Lors de son voyage hors de Marioupol, elle a réfléchi à la façon dont les enfants ayant une déficience intellectuelle et développementale ont réagi à la guerre, par rapport à ceux qui n’en avaient pas.

“Les enfants neurotypiques se distraient en jouant, et ces enfants ne le peuvent pas”, a-t-elle déclaré. Même l’accélération du bus ferait pleurer de peur certains, a-t-elle déclaré. Une fille trisomique a passé tout un voyage en Pologne, 560 miles, “gémissant” de peur, a-t-elle déclaré.

Dans la ville de Vinnytsia, dans l’ouest de l’Ukraine, elle a rencontré Mme Rohozhyna dans un centre qui servait à coordonner les évacuations de personnes handicapées. Là, ils ont téléphoné pour savoir ce qui était arrivé à chacune des 210 familles qui avaient utilisé le centre en temps de paix.

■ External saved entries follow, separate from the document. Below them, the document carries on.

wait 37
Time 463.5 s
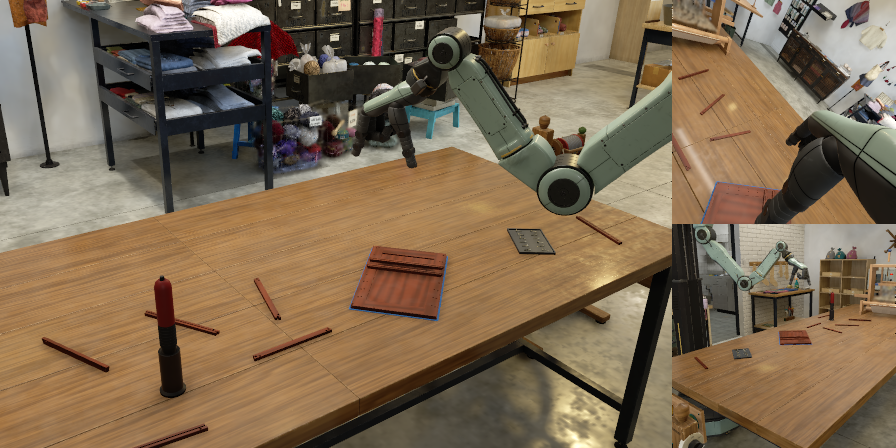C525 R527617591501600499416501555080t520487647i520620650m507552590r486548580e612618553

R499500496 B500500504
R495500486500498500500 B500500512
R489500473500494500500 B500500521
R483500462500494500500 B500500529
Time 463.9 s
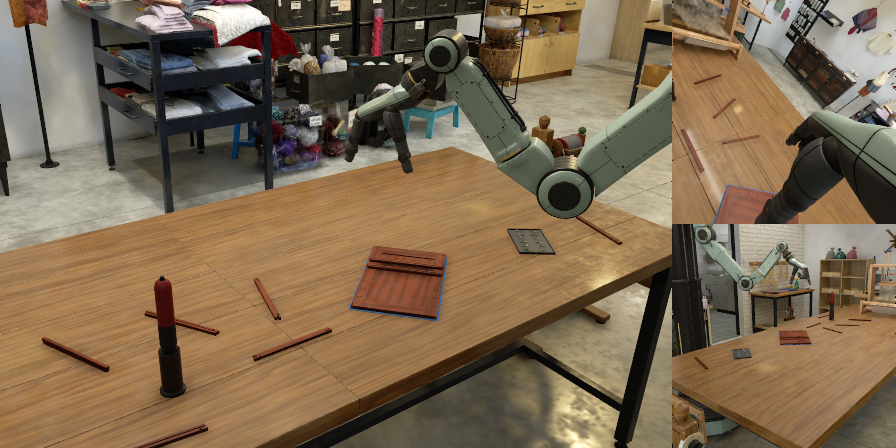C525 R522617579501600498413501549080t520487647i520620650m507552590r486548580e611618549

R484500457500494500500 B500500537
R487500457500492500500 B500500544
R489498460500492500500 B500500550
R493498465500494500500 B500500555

“Et les mamans avec des enfants alités qui ne peuvent pas aller au sous-sol, quel est leur sort ?” Mme Kravchenko a dit. « Qu’en est-il de ceux qui ont une déficience intellectuelle qui ne veulent et ne peuvent aller nulle part », a-t-elle dit.

Liana Rohozhyna, à gauche, et Olena Kravchenko, à droite.

Il y avait de bonnes nouvelles. Mme Horiunenko et sa mère se sont échappées de Marioupol. Ils sont finalement arrivés au Danemark, où Mme Horiunenko dit qu’elle prévoit de recommencer son livre.

La plupart étaient portés disparus. Beaucoup n’avaient pas réussi.

Les corps brûlés d’une famille avec deux aveugles ont été retrouvés dans leur appartement bombardé à Marioupol. Mme Rohozhyna n’a pas encore dit à Misha, qui était parti en vacances avec eux.

Mme Kravchenko a appris qu’Ihor, le fils de son amie atteint de paralysie cérébrale, avait été tué lorsqu’un missile est tombé près de leur domicile et qu’un éclat d’obus lui a transpercé l’estomac. Il lui a fallu deux jours pour mourir. Il a été enterré dans la cour de leur maison.

Le mois dernier, le centre a été touché et endommagé lors d’une attaque au missile, faisant un blessé, a-t-elle déclaré. Il a été pillé de sa nourriture restante tandis que ceux qui restaient au centre ont enterré une femme âgée, qui y séjournait, dans son jardin.

Sans plus de nourriture, la plupart de ceux qui restent sont partis.

Dans un logement juste à l’extérieur d’Amsterdam, Mme Kravchenko continue d’essayer de contacter les familles qui fréquentaient le centre avant la guerre. À l’heure actuelle, elle ne peut représenter que 35 des 210 familles.

Dans le même bâtiment, Misha a à peine quitté sa chambre, a déclaré Mme Rohozhyna. Plus tôt ce mois-ci, il a enfoui sa tête dans un oreiller et a pleuré parce que M. Cena ne s’est pas encore présenté.

“Je lui dis, nous n’avons pas fini notre voyage, mais nous devons nous arrêter ici et économiser un peu pour un billet pour l’Amérique, pour le retrouver là-bas”, a-t-elle déclaré.

Misha Rohozhyn aide sa mère, Liana Rohozhyna, à rester sur une planche à roulettes aux Pays-Bas, où ils vivent maintenant avec d’autres qui ont quitté l’Ukraine.